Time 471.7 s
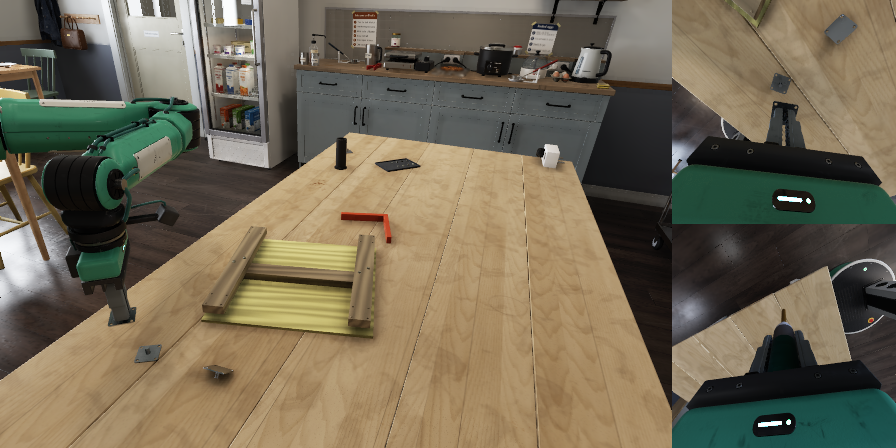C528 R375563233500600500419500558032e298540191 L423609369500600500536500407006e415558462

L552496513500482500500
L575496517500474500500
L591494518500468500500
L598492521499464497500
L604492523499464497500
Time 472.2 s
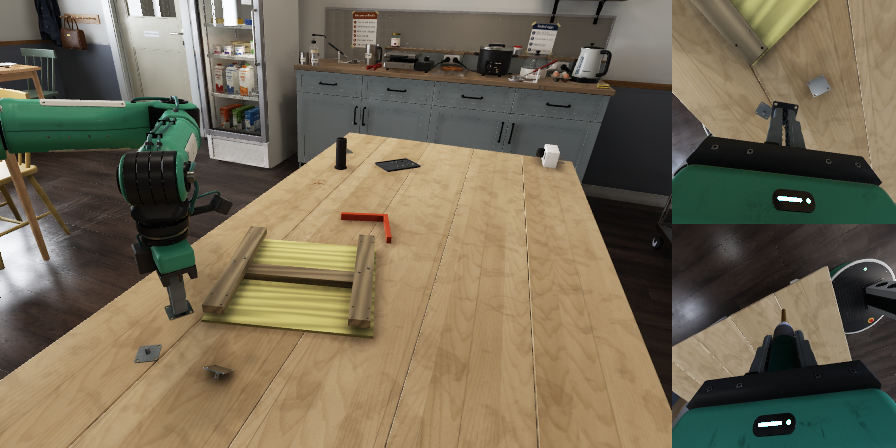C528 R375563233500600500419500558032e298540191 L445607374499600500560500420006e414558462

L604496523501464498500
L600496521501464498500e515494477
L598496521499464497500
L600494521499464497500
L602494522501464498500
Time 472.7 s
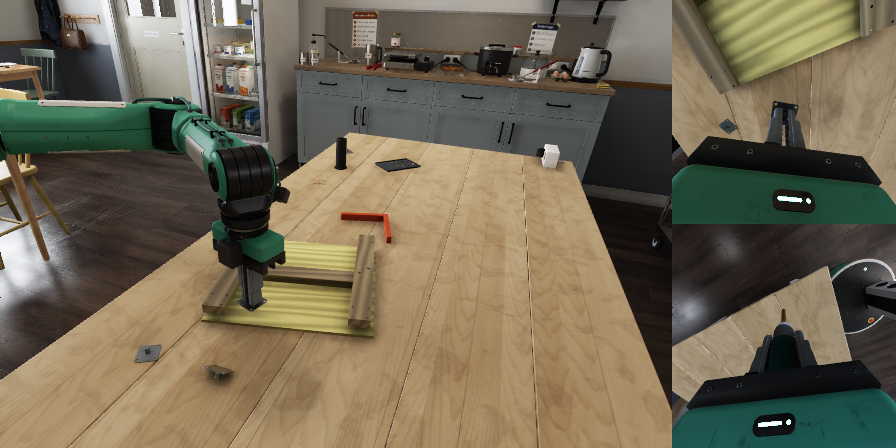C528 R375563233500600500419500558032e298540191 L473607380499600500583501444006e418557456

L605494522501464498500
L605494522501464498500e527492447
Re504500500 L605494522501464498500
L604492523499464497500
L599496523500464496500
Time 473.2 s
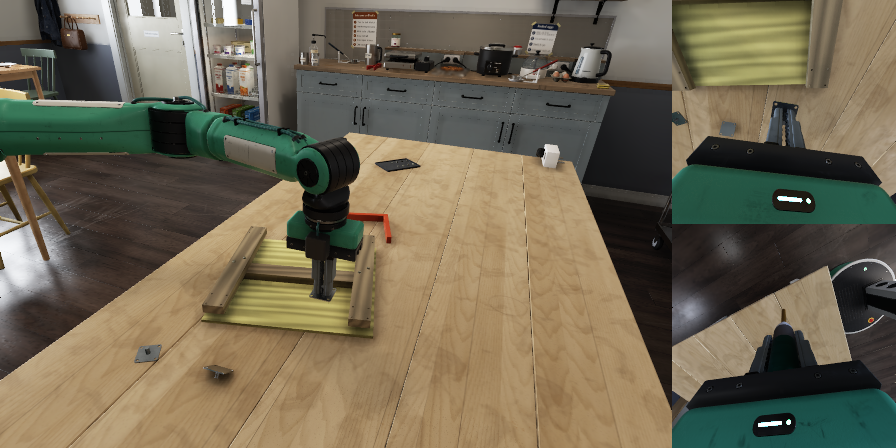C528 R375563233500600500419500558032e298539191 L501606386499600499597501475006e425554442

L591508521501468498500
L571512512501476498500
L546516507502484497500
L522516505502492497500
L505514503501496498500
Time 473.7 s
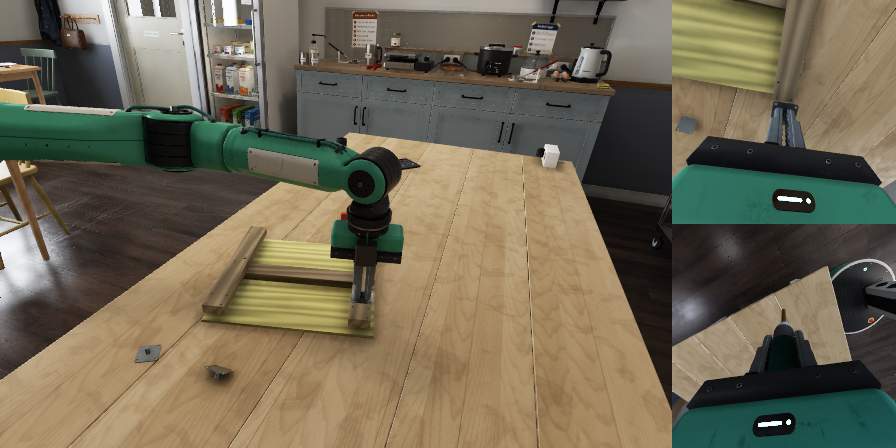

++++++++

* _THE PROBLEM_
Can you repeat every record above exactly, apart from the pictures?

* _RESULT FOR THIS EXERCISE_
Time 471.7 s
C528 R375563233500600500419500558032e298540191 L423609369500600500536500407006e415558462

L552496513500482500500
L575496517500474500500
L591494518500468500500
L598492521499464497500
L604492523499464497500
Time 472.2 s
C528 R375563233500600500419500558032e298540191 L445607374499600500560500420006e414558462

L604496523501464498500
L600496521501464498500e515494477
L598496521499464497500
L600494521499464497500
L602494522501464498500
Time 472.7 s
C528 R375563233500600500419500558032e298540191 L473607380499600500583501444006e418557456

L605494522501464498500
L605494522501464498500e527492447
Re504500500 L605494522501464498500
L604492523499464497500
L599496523500464496500
Time 473.2 s
C528 R375563233500600500419500558032e298539191 L501606386499600499597501475006e425554442

L591508521501468498500
L571512512501476498500
L546516507502484497500
L522516505502492497500
L505514503501496498500
Time 473.7 s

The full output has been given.